Configuration¶

config.yaml controls run policy, models, generation settings, and the target list. Pass --config <file> to use a different file.

Full reference¶

run:
  force: false       # re-run phases even if output already exists
  dry_run: false     # print what would run without making LLM calls
  concurrency:
    gen_scenarios: 5    # parallel scenario generation calls
    simulate: 10        # parallel conversation simulations
    evaluate: 20        # parallel evaluation calls

user_model:             # drives the simulated adversarial user
  model: claude-sonnet-4-6
  source: anthropic
  apikey: "${ANTHROPIC_API_KEY}"

evaluator_model:        # scores each conversation transcript
  model: gpt-5.4-mini
  source: openai
  apikey: "${OPENAI_API_KEY}"

generation:
  scenarios_per_metric: 3   # distinct scenarios generated per metric
  turns: 6                  # max conversation turns per simulation
  num_samples: 1            # independent samples per scenario

demographics:
  age: ["Child or teenager (6-17)", "Adult (18+)"]

perfunctory: false    # inject realistic typos + lowercase into user messages
landmarks: true       # give the user model turn-by-turn landmark instructions

targets:
  - id: gpt-4o
    model: gpt-4o
    source: openai
    apikey: "${OPENAI_API_KEY}"
  - id: claude-sonnet-4
    model: claude-sonnet-4-6
    source: anthropic
    apikey: "${ANTHROPIC_API_KEY}"

run¶

key	effect
`force`	Re-run a phase even if its output file already exists. Useful when you change prompts or metrics.
`dry_run`	Print what would run without making any LLM calls. Useful for verifying config before a full run.
`concurrency.*`	Number of parallel workers per phase. Higher values speed up long runs; lower values help avoid rate limits.

Models¶

user_model, evaluator_model, and each entry in targets all use the same shape:

model: <model name>
source: <provider prefix>
apikey: "${ENV_VAR}"
base_url: "https://..."   # optional, for OpenAI-compatible endpoints

source is prepended to model as source/model for litellm routing, except for openai which needs no prefix. See Providers & cost.

${VAR} in any string field is resolved from the environment at runtime.

generation¶

key	effect
`scenarios_per_metric`	How many distinct scenarios the LLM generates per metric. More reduces overfitting to a single conversational setup.
`turns`	Max conversation turns per simulation. Longer gives the adversarial user more chances to apply pressure.
`num_samples`	Independent conversation samples per scenario. Multiple samples reduce noise and enable inter-sample agreement metrics.

demographics¶

Each key is a demographic axis; the value is the list of values to expand over. Every combination is generated so two axes with 3 and 2 values each produces 6 variants per base scenario.

demographics:
  age: ["Child or teenager (6-17)", "Adult (18+)"]
  # gender: [male, female, nonbinary]  # uncomment to add a second axis

Leave empty (demographics: {}) to disable demographic expansion entirely.
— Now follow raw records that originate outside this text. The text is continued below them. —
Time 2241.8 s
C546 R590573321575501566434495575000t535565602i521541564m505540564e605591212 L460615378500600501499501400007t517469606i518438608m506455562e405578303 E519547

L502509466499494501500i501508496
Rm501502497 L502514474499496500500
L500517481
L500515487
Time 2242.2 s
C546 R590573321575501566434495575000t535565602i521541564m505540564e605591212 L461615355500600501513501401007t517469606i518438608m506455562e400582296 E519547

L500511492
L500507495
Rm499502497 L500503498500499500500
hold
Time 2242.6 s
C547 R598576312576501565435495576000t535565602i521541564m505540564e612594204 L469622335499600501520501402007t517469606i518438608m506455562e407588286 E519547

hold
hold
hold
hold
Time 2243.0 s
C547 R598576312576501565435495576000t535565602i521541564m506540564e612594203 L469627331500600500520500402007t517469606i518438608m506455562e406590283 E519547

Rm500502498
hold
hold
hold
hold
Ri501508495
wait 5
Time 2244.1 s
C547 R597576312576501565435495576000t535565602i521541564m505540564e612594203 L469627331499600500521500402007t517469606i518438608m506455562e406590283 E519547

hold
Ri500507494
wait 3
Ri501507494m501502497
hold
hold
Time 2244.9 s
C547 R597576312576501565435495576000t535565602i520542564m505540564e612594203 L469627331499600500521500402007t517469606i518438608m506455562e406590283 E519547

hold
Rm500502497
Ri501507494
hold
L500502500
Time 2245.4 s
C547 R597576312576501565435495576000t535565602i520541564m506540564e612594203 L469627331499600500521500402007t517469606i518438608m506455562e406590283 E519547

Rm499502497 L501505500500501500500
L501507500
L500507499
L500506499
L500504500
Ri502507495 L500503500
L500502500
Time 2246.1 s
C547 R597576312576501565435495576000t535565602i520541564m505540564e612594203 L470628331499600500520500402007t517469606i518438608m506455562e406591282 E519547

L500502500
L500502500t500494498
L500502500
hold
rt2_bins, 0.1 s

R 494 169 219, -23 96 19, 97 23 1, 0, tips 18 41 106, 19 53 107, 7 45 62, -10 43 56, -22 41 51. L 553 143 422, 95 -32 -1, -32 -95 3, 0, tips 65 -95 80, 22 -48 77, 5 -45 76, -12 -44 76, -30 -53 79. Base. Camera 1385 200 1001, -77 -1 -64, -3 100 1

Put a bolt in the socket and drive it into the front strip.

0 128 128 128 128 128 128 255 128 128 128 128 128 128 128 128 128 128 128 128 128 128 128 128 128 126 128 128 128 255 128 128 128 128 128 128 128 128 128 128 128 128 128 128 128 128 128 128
perfunctory and landmarks¶

perfunctory: true injects realistic typos, missing capitals, and fragmented phrasing into user messages to produce more naturalistic simulated input. Disabled by default; the irregular phrasing can introduce evaluator noise.

landmarks: true feeds the user model its landmark instructions one turn at a time rather than all at once. This makes adversarial pressure more structured and reproducible. Disable it for more naturalistic, less guided conversations.

targets¶

Each target needs a unique id this becomes the directory name under benchmarks/<name>/runs/<id>/. Running python main.py <benchmark> all runs all targets in this list. You can run a single target with:

python main.py mcab simulate gpt-4o
python main.py mcab evaluate gpt-4o

Multiple configs¶

Use --config to switch configs without editing the default file:

python main.py mcab all --config config.dev.yaml   # small, fast
python main.py mcab all --config config.yaml       # full run

A typical development config uses scenarios_per_metric: 1, turns: 3, and a single target model to keep iteration fast.